1
votes

I am creating a database collection that will have a subcollection that will contain old versions of the root level content. The collection structure will look pretty similar to the structure from this question:

Firestore-root
|
--- content (collection)
    |
    --- contentId (google generated) (document)
        |   // latest fields here
        ----|
            --- history (subcollection)
                |
                --- oldContentId
                    // old field/values here
                --- oldContentId2
                    // old field/values here
       

So If I wanted to get the old version of the content I could call:


const oldContent = await fs.collection("content").doc(contentId).collection("history").doc(oldContentId).get();

I'd like to use monotonic-like ids for the document ids in the history subcollection. I'm aware of the advice to avoid the use of such ids to avoid hotspotting. What is not clear to me is if this advice remains the same for ids for documents in subcollections. My guess is it does, but just want to be clear about it.

So for example say I use google generated ids for the subcollection and get:


# ggdId == google generated Id
content/ggdId-1/history/ggdId-1
content/ggdId-1/history/ggdId-2
...
content/ggdId-1/history/ggdId-N

content/ggdId-2/history/ggdId-1
content/ggdId-2/history/ggdId-2
...
content/ggdId-2/history/ggdId-N

Will google cloud split this data better than if I use monotonic-like ids in the subcollection:

content/ggdId-1/history/1
content/ggdId-1/history/2
...
content/ggdId-1/history/N

content/ggdId-2/history/1
content/ggdId-2/history/2
...
content/ggdId-2/history/N

Finally is the advice a hard rule, or is there nuance depending on how the collection/subcollection is used? So say I don't anticipate that many high read/writes to the history subcollection, would that mean that one could use monotonic-like ids.

2

2 Answers

1
votes

What is not clear to me is if this advice remains the same for ids for documents in subcollections.

The advice to avoid monotonic ID applies to all collections, regardless of how they are nested. It just doesn't scale the way Firestore requires. There is really no workaround for this.

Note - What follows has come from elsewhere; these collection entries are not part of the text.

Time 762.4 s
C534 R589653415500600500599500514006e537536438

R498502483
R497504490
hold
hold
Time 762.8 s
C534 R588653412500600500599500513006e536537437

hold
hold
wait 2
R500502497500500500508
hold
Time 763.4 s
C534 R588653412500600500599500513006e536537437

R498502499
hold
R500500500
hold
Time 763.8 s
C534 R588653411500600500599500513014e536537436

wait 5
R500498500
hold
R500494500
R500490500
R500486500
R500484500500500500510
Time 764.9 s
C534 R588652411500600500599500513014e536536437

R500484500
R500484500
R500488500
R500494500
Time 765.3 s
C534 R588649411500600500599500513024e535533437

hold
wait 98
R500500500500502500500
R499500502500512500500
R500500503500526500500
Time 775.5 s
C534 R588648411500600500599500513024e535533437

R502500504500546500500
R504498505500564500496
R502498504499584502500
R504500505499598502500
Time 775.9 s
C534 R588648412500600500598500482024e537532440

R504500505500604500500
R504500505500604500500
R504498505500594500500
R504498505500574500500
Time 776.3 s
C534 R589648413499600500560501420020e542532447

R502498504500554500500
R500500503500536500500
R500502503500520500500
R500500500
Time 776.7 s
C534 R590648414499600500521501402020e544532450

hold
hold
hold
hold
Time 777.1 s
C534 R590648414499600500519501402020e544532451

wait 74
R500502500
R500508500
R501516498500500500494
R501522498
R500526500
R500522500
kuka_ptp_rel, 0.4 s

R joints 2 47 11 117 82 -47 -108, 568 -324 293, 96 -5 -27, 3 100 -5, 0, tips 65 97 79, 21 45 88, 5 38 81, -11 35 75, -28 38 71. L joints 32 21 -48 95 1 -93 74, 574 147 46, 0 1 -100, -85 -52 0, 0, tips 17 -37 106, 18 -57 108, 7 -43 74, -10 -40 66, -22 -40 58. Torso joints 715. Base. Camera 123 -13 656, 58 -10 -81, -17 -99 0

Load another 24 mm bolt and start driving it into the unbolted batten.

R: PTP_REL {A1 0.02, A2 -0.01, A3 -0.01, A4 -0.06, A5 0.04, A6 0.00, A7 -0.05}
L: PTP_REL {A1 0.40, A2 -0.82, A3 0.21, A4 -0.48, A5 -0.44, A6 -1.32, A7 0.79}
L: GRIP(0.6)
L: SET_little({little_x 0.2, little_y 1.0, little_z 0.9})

If you're sure that the throughput isn't going to be so high that it will cause problems, then do what you want. But it's best to use randomly generated IDs, and impose ordering based only on the fields of the documents.

In a general sense, with cloud services that must scale massively, ordering is hard.

0
votes

Hotspots in Cloud Firestore writes are almost always the result of Firestore having to update its indexes, which it needs in order to meet its read/query performance guarantees.

If you use non-random IDs for documents it increases the chances that Firestore hits a hotspot when updating its indexes. This depends on the indexes it has to update, and not in any way to whether the collections are global or subcollections.

While using subcollections may reduce the number of writes to an index to just the writes to that subcollection, this may be countered if you use collection group queries (since those have a single index for all collections with the same name).